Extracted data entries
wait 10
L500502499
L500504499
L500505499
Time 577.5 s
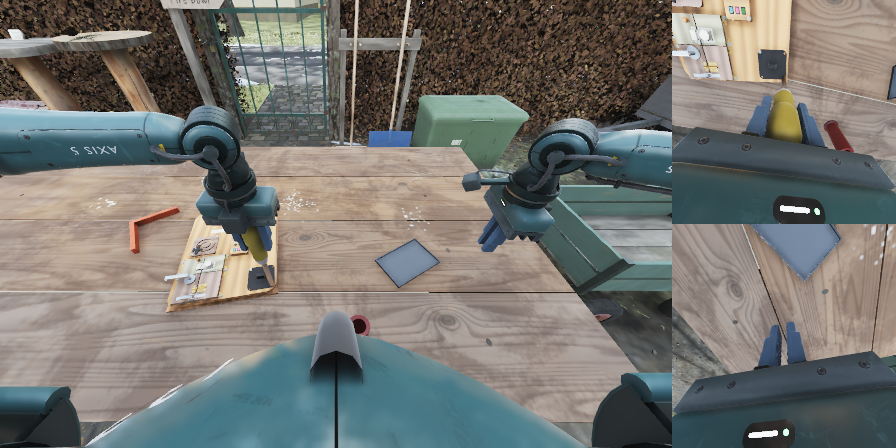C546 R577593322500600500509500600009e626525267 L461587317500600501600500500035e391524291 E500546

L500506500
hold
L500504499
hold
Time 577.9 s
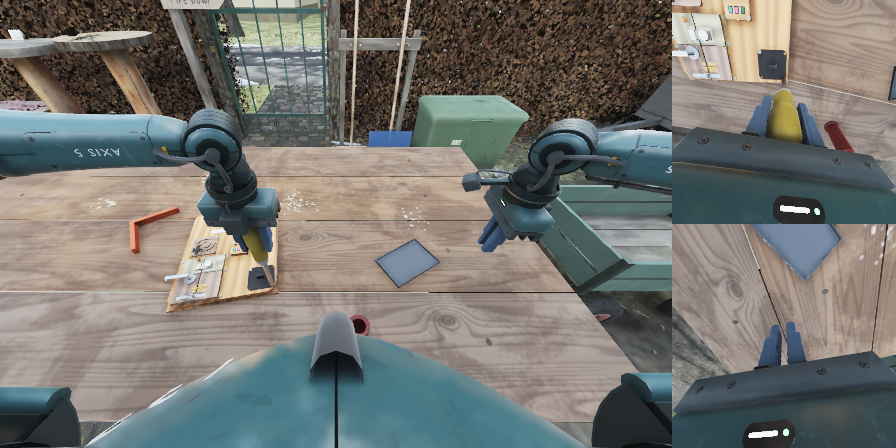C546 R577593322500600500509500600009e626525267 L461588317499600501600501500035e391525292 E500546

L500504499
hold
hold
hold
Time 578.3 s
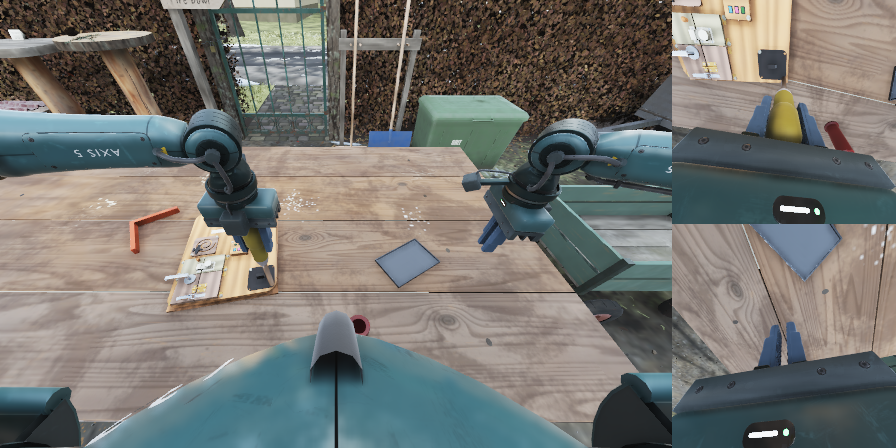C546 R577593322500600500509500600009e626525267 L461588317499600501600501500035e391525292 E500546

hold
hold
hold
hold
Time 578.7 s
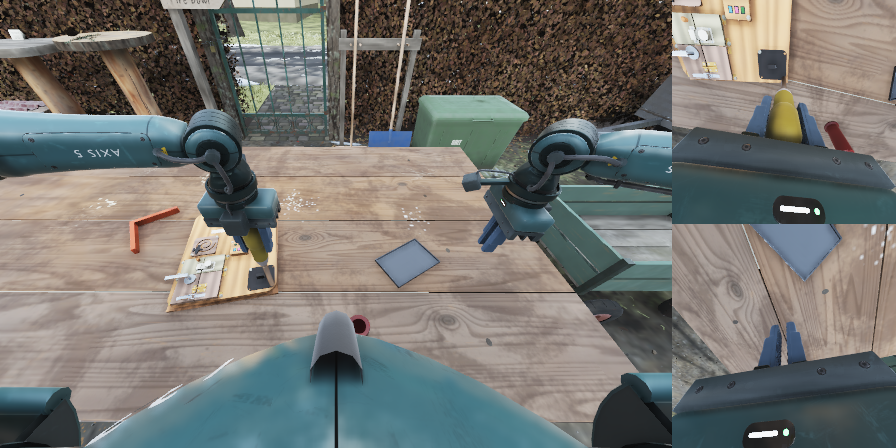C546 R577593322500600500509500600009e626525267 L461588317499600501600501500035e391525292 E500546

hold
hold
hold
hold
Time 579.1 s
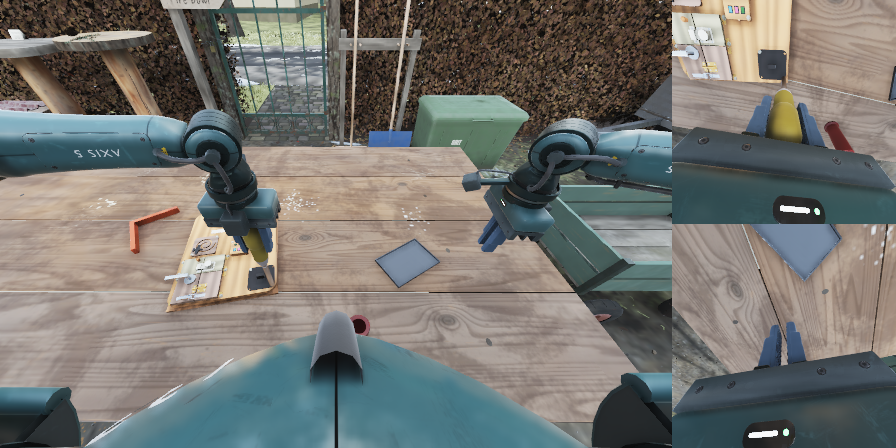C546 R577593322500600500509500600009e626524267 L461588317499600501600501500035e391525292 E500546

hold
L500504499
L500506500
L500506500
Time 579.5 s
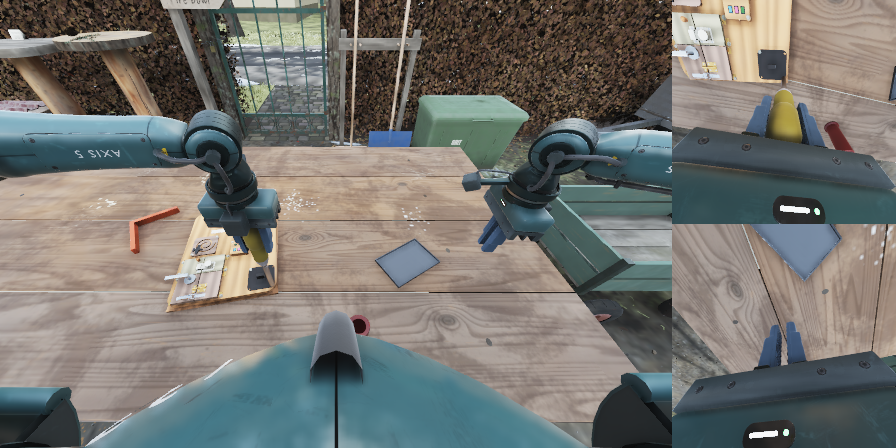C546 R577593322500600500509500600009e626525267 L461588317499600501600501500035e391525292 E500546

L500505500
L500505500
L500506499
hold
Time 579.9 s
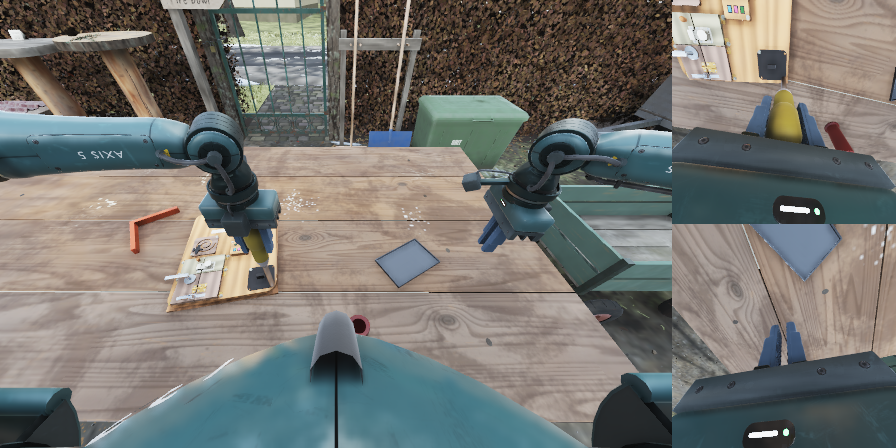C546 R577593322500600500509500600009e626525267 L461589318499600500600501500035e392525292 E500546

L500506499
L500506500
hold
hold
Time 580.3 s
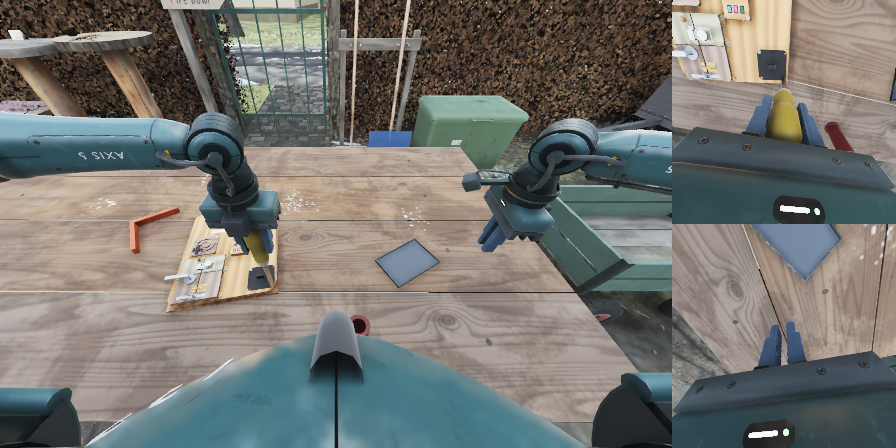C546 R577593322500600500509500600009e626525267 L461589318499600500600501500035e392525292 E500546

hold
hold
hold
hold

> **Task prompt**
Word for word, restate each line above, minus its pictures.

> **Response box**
wait 10
L500502499
L500504499
L500505499
Time 577.5 s
C546 R577593322500600500509500600009e626525267 L461587317500600501600500500035e391524291 E500546

L500506500
hold
L500504499
hold
Time 577.9 s
C546 R577593322500600500509500600009e626525267 L461588317499600501600501500035e391525292 E500546

L500504499
hold
hold
hold
Time 578.3 s
C546 R577593322500600500509500600009e626525267 L461588317499600501600501500035e391525292 E500546

hold
hold
hold
hold
Time 578.7 s
C546 R577593322500600500509500600009e626525267 L461588317499600501600501500035e391525292 E500546

hold
hold
hold
hold
Time 579.1 s
C546 R577593322500600500509500600009e626524267 L461588317499600501600501500035e391525292 E500546

hold
L500504499
L500506500
L500506500
Time 579.5 s
C546 R577593322500600500509500600009e626525267 L461588317499600501600501500035e391525292 E500546

L500505500
L500505500
L500506499
hold
Time 579.9 s
C546 R577593322500600500509500600009e626525267 L461589318499600500600501500035e392525292 E500546

L500506499
L500506500
hold
hold
Time 580.3 s
C546 R577593322500600500509500600009e626525267 L461589318499600500600501500035e392525292 E500546

hold
hold
hold
hold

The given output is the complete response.